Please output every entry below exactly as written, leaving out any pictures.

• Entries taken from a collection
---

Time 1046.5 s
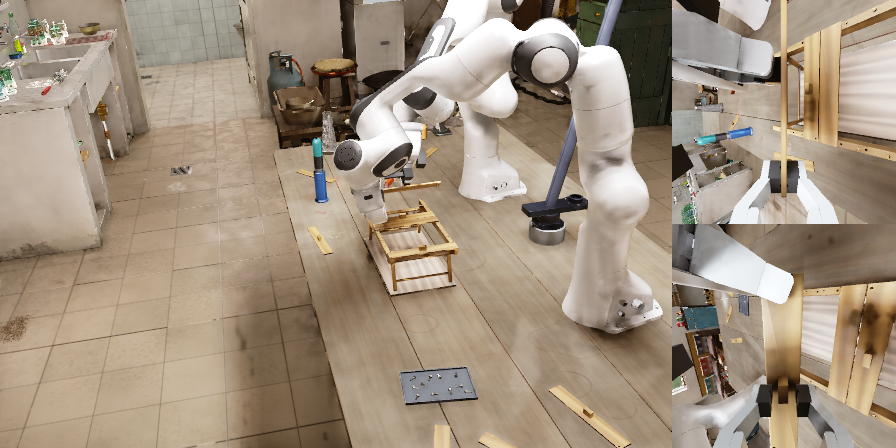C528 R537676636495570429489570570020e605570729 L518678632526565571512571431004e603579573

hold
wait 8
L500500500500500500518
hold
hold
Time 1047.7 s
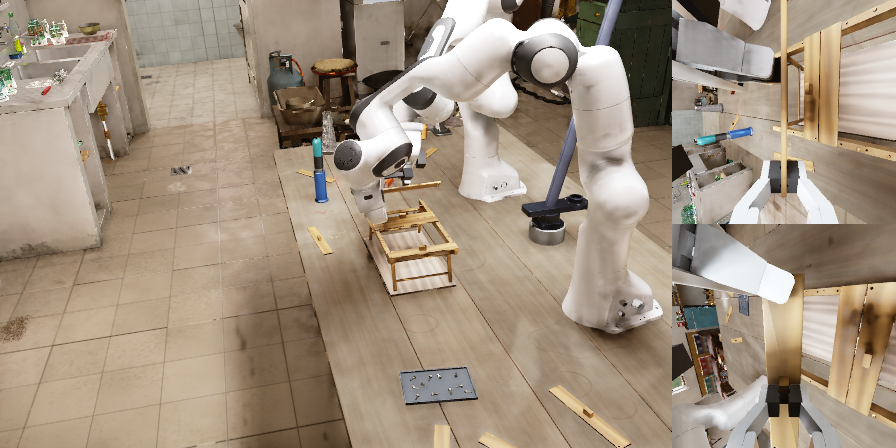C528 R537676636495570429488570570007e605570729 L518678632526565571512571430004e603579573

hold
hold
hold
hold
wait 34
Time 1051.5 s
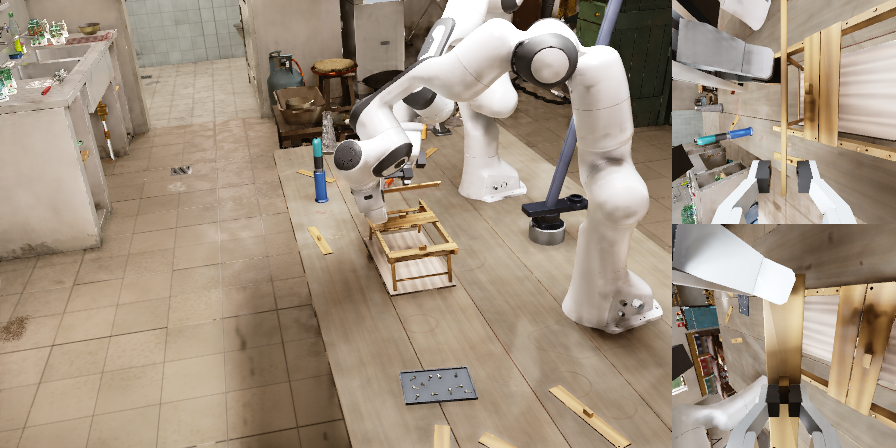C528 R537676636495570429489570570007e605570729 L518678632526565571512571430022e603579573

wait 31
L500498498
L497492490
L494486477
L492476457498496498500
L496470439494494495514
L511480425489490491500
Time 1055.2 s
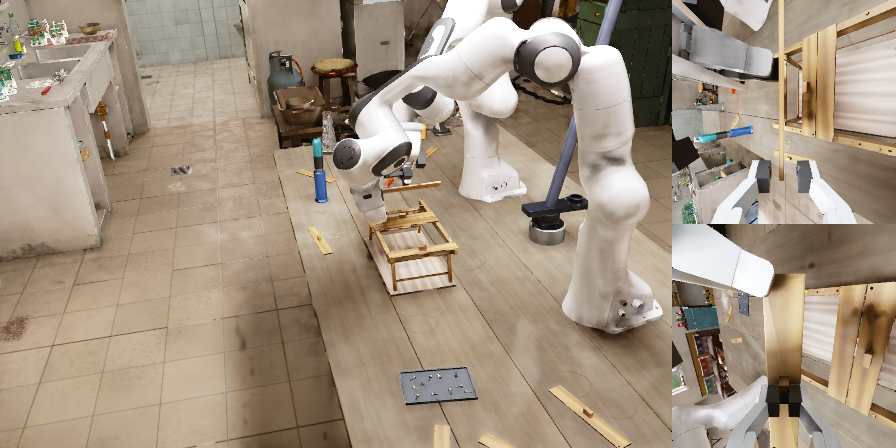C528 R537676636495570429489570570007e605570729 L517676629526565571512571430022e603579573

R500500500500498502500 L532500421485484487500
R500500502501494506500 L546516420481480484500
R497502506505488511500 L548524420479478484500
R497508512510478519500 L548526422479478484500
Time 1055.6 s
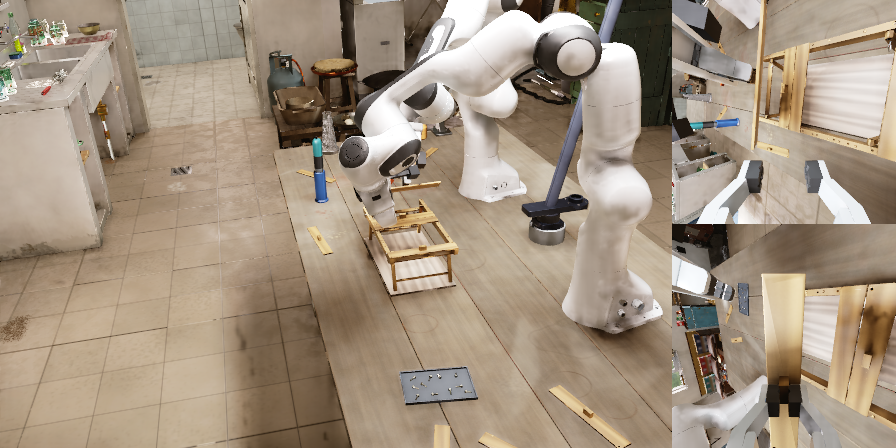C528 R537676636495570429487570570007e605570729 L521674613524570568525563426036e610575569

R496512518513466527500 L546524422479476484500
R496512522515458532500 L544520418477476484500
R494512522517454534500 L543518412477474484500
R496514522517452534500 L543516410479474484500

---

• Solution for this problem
Time 1046.5 s
C528 R537676636495570429489570570020e605570729 L518678632526565571512571431004e603579573

hold
wait 8
L500500500500500500518
hold
hold
Time 1047.7 s
C528 R537676636495570429488570570007e605570729 L518678632526565571512571430004e603579573

hold
hold
hold
hold
wait 34
Time 1051.5 s
C528 R537676636495570429489570570007e605570729 L518678632526565571512571430022e603579573

wait 31
L500498498
L497492490
L494486477
L492476457498496498500
L496470439494494495514
L511480425489490491500
Time 1055.2 s
C528 R537676636495570429489570570007e605570729 L517676629526565571512571430022e603579573

R500500500500498502500 L532500421485484487500
R500500502501494506500 L546516420481480484500
R497502506505488511500 L548524420479478484500
R497508512510478519500 L548526422479478484500
Time 1055.6 s
C528 R537676636495570429487570570007e605570729 L521674613524570568525563426036e610575569

R496512518513466527500 L546524422479476484500
R496512522515458532500 L544520418477476484500
R494512522517454534500 L543518412477474484500
R496514522517452534500 L543516410479474484500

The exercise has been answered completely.